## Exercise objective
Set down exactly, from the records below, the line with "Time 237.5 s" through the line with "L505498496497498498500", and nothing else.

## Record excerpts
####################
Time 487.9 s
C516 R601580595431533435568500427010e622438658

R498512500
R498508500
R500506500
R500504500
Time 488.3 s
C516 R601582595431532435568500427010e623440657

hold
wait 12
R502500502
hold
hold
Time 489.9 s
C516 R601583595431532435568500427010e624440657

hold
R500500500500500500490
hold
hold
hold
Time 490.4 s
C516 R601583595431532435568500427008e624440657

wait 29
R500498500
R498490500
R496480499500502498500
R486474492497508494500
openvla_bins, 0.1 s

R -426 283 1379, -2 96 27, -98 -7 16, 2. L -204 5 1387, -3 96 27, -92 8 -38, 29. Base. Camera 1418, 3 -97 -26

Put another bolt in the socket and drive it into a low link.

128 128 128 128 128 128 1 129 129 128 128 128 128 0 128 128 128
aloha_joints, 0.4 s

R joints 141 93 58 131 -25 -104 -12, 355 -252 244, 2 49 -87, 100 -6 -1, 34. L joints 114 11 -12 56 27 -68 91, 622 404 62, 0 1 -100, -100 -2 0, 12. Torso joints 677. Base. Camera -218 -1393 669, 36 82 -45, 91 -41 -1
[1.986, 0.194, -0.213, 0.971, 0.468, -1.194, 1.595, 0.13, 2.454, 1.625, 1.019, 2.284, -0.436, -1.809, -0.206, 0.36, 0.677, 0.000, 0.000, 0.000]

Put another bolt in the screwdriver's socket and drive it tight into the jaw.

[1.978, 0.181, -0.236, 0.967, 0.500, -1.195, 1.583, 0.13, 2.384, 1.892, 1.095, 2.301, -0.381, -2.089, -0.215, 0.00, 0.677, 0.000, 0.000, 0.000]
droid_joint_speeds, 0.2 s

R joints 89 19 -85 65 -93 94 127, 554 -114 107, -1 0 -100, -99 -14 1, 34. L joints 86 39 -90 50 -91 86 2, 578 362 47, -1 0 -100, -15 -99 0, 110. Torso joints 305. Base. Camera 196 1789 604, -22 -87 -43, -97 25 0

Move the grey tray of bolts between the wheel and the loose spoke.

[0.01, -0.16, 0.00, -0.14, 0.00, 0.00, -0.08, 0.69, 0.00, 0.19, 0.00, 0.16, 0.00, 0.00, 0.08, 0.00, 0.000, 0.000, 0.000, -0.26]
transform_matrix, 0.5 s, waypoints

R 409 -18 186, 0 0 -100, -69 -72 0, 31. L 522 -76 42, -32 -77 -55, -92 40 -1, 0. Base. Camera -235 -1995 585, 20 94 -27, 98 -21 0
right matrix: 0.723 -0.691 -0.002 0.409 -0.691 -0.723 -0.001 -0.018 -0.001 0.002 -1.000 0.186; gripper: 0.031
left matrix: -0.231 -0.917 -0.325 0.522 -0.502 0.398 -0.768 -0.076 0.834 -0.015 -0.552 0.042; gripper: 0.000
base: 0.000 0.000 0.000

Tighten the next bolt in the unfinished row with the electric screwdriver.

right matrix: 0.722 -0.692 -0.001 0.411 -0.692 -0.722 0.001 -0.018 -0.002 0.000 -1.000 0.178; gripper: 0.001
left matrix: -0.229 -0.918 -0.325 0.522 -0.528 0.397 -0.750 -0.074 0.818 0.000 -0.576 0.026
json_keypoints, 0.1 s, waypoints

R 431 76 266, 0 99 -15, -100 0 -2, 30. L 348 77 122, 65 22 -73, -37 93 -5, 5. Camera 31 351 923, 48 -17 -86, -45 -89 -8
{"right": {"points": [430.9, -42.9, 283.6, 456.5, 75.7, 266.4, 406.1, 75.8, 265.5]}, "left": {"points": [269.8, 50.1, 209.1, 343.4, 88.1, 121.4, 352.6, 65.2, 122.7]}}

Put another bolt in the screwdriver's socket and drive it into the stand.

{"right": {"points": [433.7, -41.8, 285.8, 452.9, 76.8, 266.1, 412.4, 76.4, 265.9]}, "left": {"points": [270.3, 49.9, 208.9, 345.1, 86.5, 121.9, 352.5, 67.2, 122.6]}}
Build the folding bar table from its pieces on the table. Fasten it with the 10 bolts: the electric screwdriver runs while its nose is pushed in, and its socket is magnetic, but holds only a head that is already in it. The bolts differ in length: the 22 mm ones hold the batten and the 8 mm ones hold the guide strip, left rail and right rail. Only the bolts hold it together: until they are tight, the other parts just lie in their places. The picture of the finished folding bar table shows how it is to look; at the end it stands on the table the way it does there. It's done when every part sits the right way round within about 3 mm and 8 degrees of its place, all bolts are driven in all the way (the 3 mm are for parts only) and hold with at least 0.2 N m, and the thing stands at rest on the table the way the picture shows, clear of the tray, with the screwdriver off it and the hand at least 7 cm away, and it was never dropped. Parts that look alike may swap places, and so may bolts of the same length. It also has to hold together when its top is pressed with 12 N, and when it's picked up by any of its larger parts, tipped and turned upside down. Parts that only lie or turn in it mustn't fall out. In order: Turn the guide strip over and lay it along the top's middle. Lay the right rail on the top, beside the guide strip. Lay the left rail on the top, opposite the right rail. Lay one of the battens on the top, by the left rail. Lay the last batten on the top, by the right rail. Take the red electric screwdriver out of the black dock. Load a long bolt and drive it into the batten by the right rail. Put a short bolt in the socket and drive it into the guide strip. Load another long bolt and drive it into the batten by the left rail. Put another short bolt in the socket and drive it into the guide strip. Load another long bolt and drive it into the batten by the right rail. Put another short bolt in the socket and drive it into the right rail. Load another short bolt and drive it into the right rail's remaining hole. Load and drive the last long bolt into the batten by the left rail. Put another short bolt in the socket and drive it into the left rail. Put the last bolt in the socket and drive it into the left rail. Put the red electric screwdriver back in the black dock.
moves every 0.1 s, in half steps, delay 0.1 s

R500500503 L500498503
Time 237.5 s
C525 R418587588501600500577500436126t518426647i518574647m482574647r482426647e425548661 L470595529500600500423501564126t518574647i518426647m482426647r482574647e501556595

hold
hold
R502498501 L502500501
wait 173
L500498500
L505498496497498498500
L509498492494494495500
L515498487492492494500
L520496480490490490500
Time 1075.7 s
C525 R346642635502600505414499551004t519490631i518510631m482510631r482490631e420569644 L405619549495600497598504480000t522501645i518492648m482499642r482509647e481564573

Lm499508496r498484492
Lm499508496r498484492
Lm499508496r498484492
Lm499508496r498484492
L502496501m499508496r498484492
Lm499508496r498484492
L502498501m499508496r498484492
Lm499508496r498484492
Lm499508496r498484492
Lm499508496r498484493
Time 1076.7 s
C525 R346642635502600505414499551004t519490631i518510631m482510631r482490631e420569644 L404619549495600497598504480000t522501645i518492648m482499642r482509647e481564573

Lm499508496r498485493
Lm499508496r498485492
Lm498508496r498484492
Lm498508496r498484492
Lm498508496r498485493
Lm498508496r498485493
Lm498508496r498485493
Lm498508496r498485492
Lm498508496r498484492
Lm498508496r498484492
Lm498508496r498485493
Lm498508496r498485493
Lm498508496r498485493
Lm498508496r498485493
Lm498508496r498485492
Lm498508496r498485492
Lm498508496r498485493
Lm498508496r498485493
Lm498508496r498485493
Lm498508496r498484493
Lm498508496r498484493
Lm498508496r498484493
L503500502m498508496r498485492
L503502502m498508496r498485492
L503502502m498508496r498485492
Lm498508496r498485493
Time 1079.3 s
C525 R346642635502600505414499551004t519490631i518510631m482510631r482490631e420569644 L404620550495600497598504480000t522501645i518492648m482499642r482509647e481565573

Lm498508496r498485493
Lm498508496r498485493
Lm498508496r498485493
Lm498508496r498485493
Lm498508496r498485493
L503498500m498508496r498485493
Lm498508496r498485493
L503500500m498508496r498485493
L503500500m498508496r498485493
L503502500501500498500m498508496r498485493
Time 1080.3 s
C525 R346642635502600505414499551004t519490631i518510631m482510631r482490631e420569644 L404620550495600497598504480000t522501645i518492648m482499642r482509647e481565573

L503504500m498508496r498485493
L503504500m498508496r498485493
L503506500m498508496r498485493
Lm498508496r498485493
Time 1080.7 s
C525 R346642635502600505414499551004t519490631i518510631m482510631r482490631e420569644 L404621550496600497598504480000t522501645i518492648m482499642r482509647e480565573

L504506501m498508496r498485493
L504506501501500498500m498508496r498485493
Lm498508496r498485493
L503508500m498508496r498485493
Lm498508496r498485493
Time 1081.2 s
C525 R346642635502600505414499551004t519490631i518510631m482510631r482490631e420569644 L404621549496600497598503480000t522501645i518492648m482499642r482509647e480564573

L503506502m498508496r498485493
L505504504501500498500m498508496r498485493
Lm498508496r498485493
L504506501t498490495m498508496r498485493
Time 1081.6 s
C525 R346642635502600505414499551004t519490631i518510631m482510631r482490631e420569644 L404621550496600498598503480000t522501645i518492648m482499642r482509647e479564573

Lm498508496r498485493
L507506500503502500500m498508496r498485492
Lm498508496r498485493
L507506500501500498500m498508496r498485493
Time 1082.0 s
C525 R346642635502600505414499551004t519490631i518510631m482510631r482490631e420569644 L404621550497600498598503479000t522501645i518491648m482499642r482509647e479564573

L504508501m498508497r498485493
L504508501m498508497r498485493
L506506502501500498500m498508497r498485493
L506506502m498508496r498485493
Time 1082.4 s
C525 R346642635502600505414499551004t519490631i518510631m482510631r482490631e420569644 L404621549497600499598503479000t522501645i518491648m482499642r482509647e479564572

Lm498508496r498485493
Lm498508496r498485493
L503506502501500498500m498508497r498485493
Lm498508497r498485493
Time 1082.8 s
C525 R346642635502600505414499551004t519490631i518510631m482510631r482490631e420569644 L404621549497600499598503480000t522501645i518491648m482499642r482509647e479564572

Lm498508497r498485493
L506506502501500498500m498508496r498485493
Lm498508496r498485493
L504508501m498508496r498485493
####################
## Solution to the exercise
Time 237.5 s
C525 R418587588501600500577500436126t518426647i518574647m482574647r482426647e425548661 L470595529500600500423501564126t518574647i518426647m482426647r482574647e501556595

hold
hold
R502498501 L502500501
wait 173
L500498500
L505498496497498498500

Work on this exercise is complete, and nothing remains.